Mollified, she explained, “He didn’t want it to end and continually made a pest of himself.”
“If he didn’t want it to end, he should have kept it in his pants.”
Maxi snorted. “Yeah, that’s basically what I told him. But while I was trying to deal with that, my mother passed away during a procedure.”
“You said that once before. What type of procedure?”
Lord, she hated explaining it. “Mom was beautiful. She didn’t need cosmetic surgery, but she liked it all the same. Seemed like every six months she was having something else done, always tweaking this and tightening that. She got it in her head that she wanted this extreme makeover, and I guess it was just too much. She died of cardiac arrest under anesthesia.”
“Damn. So unnecessary.”
She nodded.

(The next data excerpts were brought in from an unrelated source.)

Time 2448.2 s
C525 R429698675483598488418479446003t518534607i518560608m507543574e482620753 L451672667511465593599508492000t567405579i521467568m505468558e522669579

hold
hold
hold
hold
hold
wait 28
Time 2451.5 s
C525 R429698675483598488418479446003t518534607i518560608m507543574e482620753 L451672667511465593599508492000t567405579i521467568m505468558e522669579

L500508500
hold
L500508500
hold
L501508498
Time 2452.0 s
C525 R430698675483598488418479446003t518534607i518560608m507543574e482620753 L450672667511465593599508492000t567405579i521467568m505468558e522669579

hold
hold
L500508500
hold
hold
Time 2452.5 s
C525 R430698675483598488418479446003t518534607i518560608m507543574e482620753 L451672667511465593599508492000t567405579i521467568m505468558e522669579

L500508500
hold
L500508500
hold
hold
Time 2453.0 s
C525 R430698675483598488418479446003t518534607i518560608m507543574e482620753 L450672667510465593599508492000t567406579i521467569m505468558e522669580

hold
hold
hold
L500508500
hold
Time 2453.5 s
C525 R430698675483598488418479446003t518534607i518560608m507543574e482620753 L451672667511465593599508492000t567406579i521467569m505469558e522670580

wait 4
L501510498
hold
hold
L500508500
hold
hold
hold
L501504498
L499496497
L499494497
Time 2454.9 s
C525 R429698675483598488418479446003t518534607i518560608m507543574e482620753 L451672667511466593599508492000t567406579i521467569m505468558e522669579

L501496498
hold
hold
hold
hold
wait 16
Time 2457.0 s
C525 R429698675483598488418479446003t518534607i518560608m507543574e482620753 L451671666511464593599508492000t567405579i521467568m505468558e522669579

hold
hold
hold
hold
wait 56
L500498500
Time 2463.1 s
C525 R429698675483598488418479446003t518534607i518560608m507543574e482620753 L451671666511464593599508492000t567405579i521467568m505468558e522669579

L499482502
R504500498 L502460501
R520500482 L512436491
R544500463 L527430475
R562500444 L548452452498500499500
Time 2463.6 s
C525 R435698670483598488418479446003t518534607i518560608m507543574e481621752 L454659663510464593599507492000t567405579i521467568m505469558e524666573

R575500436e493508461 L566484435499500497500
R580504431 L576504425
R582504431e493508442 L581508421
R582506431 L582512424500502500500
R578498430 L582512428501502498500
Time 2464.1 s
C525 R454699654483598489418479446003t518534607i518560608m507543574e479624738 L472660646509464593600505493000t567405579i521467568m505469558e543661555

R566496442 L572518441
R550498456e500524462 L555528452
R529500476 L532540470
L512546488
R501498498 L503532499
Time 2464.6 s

Very unnecessary. “My mom and I weren’t really close, not since...well, since I was eighteen and everything happened.”
A disapproving frown creased his brow. “Was she close with your sister?”
“Yes.”
The frown darkened more. “That has to be tough.”
“Not really. I mean, I’m used to it.”
One fingertip brushed her cheek. “No one gets used to that.”
That rough whisper teased over her senses. “There’s so much you don’t know about me.” Things she needed to confess. “Even though that’s the way I wanted it, at least with you, it wasn’t the norm. Usually I’m an open book.” She hadn’t hidden from her failings. No, like a fool, she flaunted them.
“So flip a few pages for me.”
She smiled with his jest. “I’ll start with family.” He needed to understand the many ways she’d disappointed them. “My sister is a fitness buff. She owns her own boutique gym for trendy people. Very exclusive, and very pricey. Harlow is one of those hard bodies...well, I guess like you.” Maxi turned her head to stare out the window at the kids playing. That made it easier than looking at Miles. “I already told you about my brother. He was one of those ‘top of the class’ guys his whole life. Mom is a dynamo. There was no challenge that seemed too big to her.” And then there was Maxi. A disappointment.
Miles waited, occasionally drifting his fingers over her bare shoulder in a way that felt comforting more than seductive.
“You should probably know,” she finally said, “I’m the odd duck in my family. I love them and they love me, but we don’t really fit together. I’m the underachiever. I was never super motivated about anything.” Except the farmhouse, and that had turned into a living nightmare.
“You had a good job,” Miles said. “That is, if you were really a personal shopper?”